Pensé que estabas asustado y no te atrevías a aparecer —dijo Bai Yuze con una sonrisa; hoy estaba de muy buen humor.
La razón era doble: su familia había superado la oferta de Lin Tian por el segundo lote de jadeíta en bruto, y esperaba con ansias ver a Lin Tian hacer el ridículo esta noche.
Lo que Bai Yuze más deseaba era ver a Lin Tian salirse de la pista con su coche; si vivía o moría, no era algo que le preocupara.

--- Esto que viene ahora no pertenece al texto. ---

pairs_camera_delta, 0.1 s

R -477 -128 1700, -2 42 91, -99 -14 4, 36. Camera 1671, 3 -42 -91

En su opinión, lo mejor sería forzar a Lin Tian a salirse de la pista como venganza por su rencor.
—Buenas noches, Pequeño Bai.
Si tú te atreves a venir, ¿por qué no iba a hacerlo yo?
Déjate de tonterías y empecemos —dijo Lin Tian, que no quería malgastar palabras.
El apodo de Pequeño Bai irritó a Bai Yuze, pero logró reprimir su ira.
—Sin prisas, hay algunas cosas que debemos dejar claras.
Toda la carrera se retransmitirá en directo con una cámara aérea teledirigida, y las imágenes en tiempo real se transmitirán a los ordenadores de aquí y luego se proyectarán para que todos las vean.
De este modo, será justo y limpio, y no habrá disputas sobre quién pierde o gana —dijo Bai Yuze.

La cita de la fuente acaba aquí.